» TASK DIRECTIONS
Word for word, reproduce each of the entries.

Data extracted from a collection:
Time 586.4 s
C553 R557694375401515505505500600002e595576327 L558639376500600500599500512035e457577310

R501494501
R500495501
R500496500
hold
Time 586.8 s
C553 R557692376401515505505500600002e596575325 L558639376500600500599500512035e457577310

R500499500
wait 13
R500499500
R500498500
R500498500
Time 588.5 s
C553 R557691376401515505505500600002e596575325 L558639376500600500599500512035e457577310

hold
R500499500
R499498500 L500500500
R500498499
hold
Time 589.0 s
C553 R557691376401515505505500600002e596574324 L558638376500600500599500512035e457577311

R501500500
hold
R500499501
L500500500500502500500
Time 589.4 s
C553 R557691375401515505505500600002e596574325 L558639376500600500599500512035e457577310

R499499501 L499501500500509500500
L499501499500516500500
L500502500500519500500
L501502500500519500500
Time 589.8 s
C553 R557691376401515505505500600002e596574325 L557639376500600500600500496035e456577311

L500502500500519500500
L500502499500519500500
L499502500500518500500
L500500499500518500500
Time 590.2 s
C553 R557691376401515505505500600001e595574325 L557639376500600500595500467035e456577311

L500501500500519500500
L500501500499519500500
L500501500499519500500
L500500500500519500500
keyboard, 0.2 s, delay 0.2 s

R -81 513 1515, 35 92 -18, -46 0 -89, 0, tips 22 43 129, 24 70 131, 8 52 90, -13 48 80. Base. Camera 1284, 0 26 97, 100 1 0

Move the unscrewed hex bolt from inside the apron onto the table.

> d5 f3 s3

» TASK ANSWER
Time 586.4 s
C553 R557694375401515505505500600002e595576327 L558639376500600500599500512035e457577310

R501494501
R500495501
R500496500
hold
Time 586.8 s
C553 R557692376401515505505500600002e596575325 L558639376500600500599500512035e457577310

R500499500
wait 13
R500499500
R500498500
R500498500
Time 588.5 s
C553 R557691376401515505505500600002e596575325 L558639376500600500599500512035e457577310

hold
R500499500
R499498500 L500500500
R500498499
hold
Time 589.0 s
C553 R557691376401515505505500600002e596574324 L558638376500600500599500512035e457577311

R501500500
hold
R500499501
L500500500500502500500
Time 589.4 s
C553 R557691375401515505505500600002e596574325 L558639376500600500599500512035e457577310

R499499501 L499501500500509500500
L499501499500516500500
L500502500500519500500
L501502500500519500500
Time 589.8 s
C553 R557691376401515505505500600002e596574325 L557639376500600500600500496035e456577311

L500502500500519500500
L500502499500519500500
L499502500500518500500
L500500499500518500500
Time 590.2 s
C553 R557691376401515505505500600001e595574325 L557639376500600500595500467035e456577311

L500501500500519500500
L500501500499519500500
L500501500499519500500
L500500500500519500500
keyboard, 0.2 s, delay 0.2 s

R -81 513 1515, 35 92 -18, -46 0 -89, 0, tips 22 43 129, 24 70 131, 8 52 90, -13 48 80. Base. Camera 1284, 0 26 97, 100 1 0

Move the unscrewed hex bolt from inside the apron onto the table.

> d5 f3 s3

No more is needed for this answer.